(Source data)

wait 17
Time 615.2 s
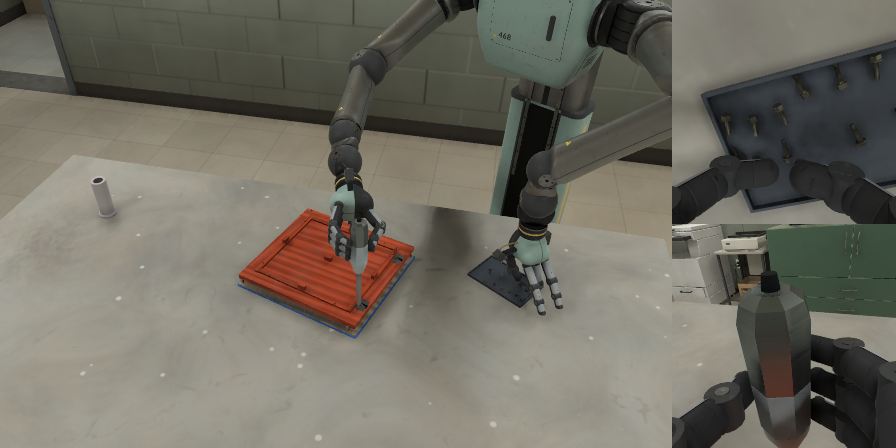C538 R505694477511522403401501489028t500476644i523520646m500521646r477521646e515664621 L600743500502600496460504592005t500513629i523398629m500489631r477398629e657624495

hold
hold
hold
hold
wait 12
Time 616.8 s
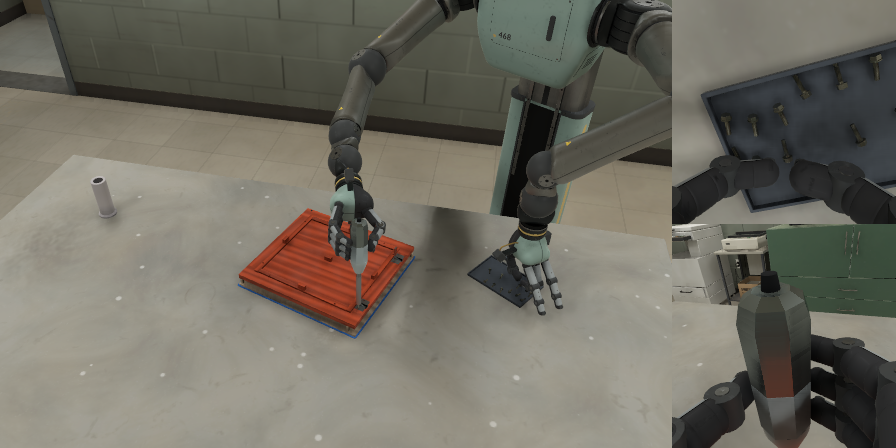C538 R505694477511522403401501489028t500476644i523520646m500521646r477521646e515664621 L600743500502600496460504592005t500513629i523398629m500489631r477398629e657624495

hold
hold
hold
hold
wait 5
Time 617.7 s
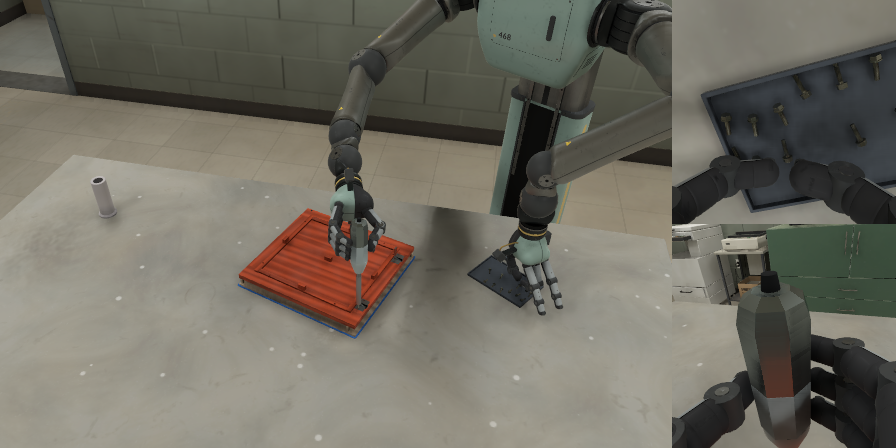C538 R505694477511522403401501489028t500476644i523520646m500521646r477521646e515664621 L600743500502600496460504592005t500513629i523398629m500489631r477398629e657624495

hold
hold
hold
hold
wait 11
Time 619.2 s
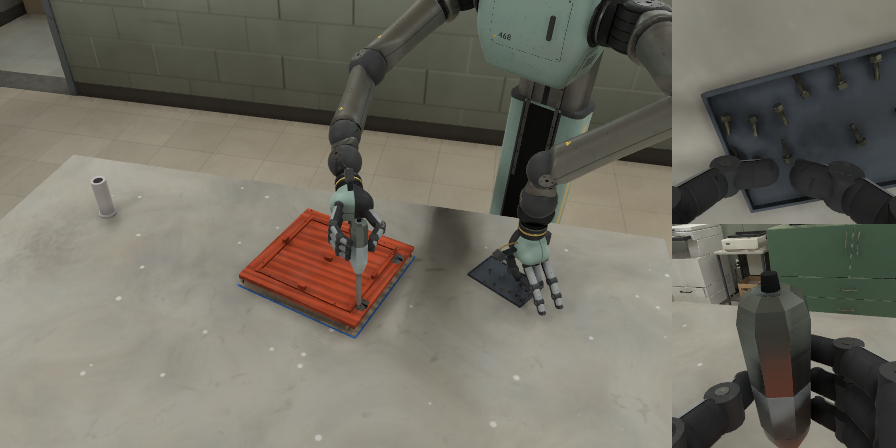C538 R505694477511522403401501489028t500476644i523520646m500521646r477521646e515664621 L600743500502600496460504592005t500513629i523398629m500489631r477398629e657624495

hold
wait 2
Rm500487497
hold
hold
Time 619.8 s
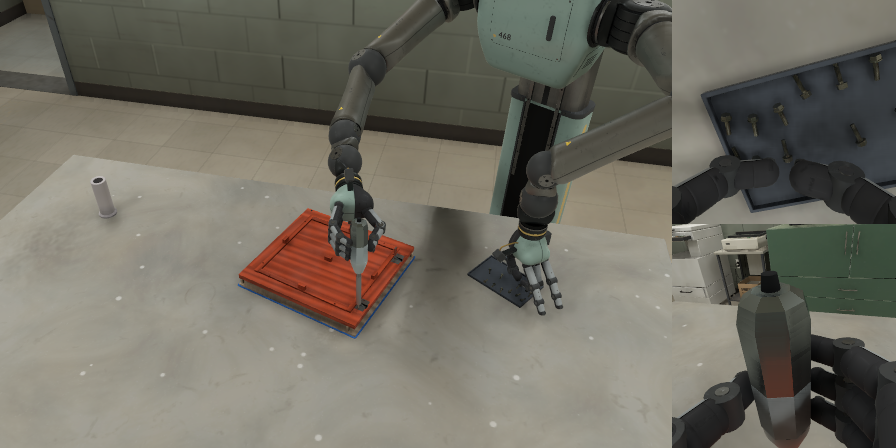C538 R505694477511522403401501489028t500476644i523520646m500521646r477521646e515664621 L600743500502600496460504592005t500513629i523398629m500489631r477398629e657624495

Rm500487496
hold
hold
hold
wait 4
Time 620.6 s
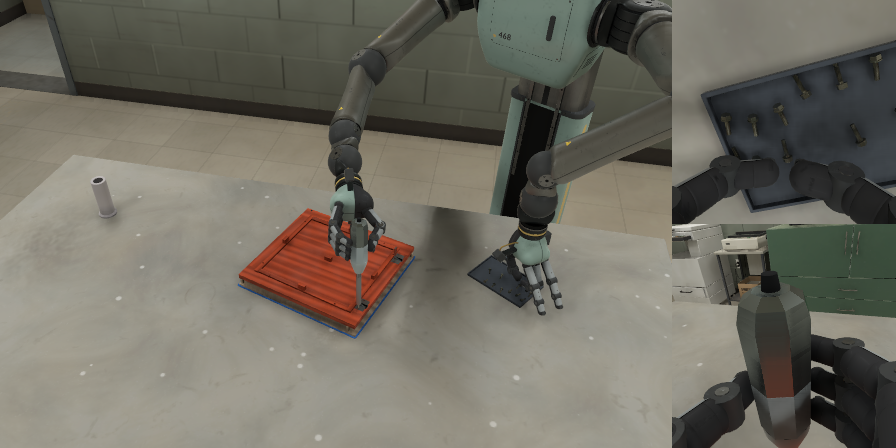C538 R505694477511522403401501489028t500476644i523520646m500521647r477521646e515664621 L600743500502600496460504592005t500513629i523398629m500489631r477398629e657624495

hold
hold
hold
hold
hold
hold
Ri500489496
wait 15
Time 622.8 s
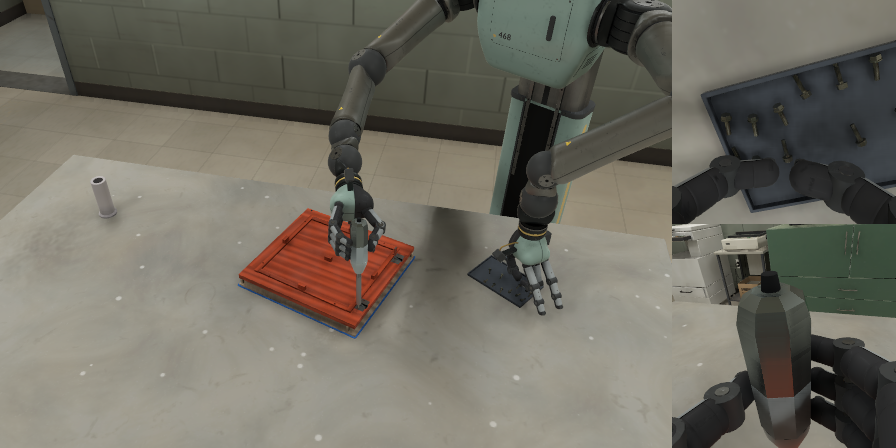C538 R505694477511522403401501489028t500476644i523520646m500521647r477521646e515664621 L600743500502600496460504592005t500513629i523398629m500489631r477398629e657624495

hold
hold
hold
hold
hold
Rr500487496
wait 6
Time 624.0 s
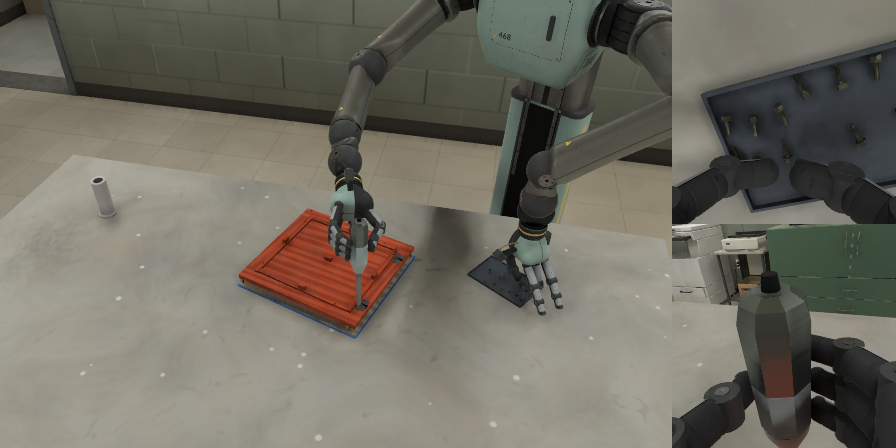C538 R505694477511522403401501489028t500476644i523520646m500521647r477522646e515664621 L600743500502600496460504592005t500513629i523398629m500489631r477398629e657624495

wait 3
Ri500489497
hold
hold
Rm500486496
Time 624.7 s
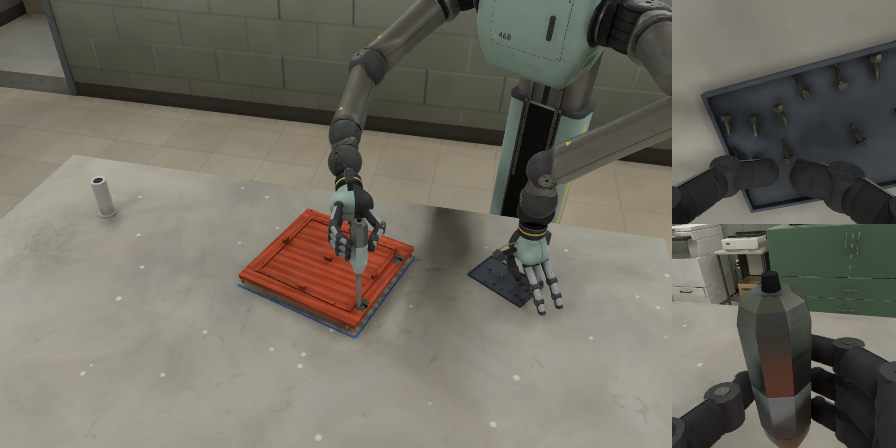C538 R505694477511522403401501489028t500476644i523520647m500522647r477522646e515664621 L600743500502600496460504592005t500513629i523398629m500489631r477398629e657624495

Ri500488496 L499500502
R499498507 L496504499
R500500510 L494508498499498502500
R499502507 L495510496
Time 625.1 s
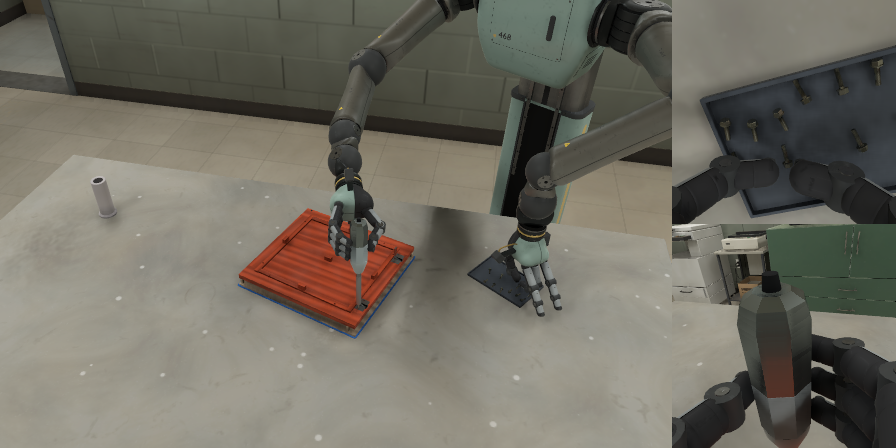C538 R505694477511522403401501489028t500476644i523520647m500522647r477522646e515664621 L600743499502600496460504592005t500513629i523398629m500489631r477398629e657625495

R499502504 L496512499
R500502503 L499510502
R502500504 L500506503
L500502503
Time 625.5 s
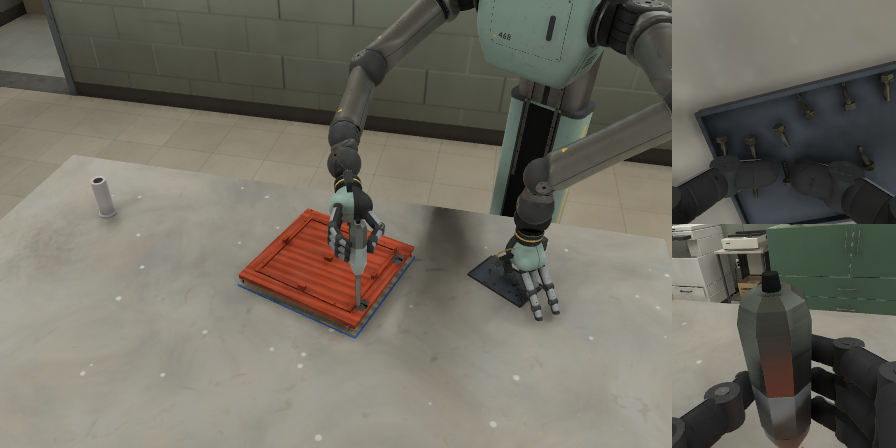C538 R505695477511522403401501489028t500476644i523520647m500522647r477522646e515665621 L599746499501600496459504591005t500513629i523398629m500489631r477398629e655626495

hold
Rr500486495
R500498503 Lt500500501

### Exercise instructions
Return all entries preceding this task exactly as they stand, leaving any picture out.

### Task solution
wait 17
Time 615.2 s
C538 R505694477511522403401501489028t500476644i523520646m500521646r477521646e515664621 L600743500502600496460504592005t500513629i523398629m500489631r477398629e657624495

hold
hold
hold
hold
wait 12
Time 616.8 s
C538 R505694477511522403401501489028t500476644i523520646m500521646r477521646e515664621 L600743500502600496460504592005t500513629i523398629m500489631r477398629e657624495

hold
hold
hold
hold
wait 5
Time 617.7 s
C538 R505694477511522403401501489028t500476644i523520646m500521646r477521646e515664621 L600743500502600496460504592005t500513629i523398629m500489631r477398629e657624495

hold
hold
hold
hold
wait 11
Time 619.2 s
C538 R505694477511522403401501489028t500476644i523520646m500521646r477521646e515664621 L600743500502600496460504592005t500513629i523398629m500489631r477398629e657624495

hold
wait 2
Rm500487497
hold
hold
Time 619.8 s
C538 R505694477511522403401501489028t500476644i523520646m500521646r477521646e515664621 L600743500502600496460504592005t500513629i523398629m500489631r477398629e657624495

Rm500487496
hold
hold
hold
wait 4
Time 620.6 s
C538 R505694477511522403401501489028t500476644i523520646m500521647r477521646e515664621 L600743500502600496460504592005t500513629i523398629m500489631r477398629e657624495

hold
hold
hold
hold
hold
hold
Ri500489496
wait 15
Time 622.8 s
C538 R505694477511522403401501489028t500476644i523520646m500521647r477521646e515664621 L600743500502600496460504592005t500513629i523398629m500489631r477398629e657624495

hold
hold
hold
hold
hold
Rr500487496
wait 6
Time 624.0 s
C538 R505694477511522403401501489028t500476644i523520646m500521647r477522646e515664621 L600743500502600496460504592005t500513629i523398629m500489631r477398629e657624495

wait 3
Ri500489497
hold
hold
Rm500486496
Time 624.7 s
C538 R505694477511522403401501489028t500476644i523520647m500522647r477522646e515664621 L600743500502600496460504592005t500513629i523398629m500489631r477398629e657624495

Ri500488496 L499500502
R499498507 L496504499
R500500510 L494508498499498502500
R499502507 L495510496
Time 625.1 s
C538 R505694477511522403401501489028t500476644i523520647m500522647r477522646e515664621 L600743499502600496460504592005t500513629i523398629m500489631r477398629e657625495

R499502504 L496512499
R500502503 L499510502
R502500504 L500506503
L500502503
Time 625.5 s
C538 R505695477511522403401501489028t500476644i523520647m500522647r477522646e515665621 L599746499501600496459504591005t500513629i523398629m500489631r477398629e655626495

hold
Rr500486495
R500498503 Lt500500501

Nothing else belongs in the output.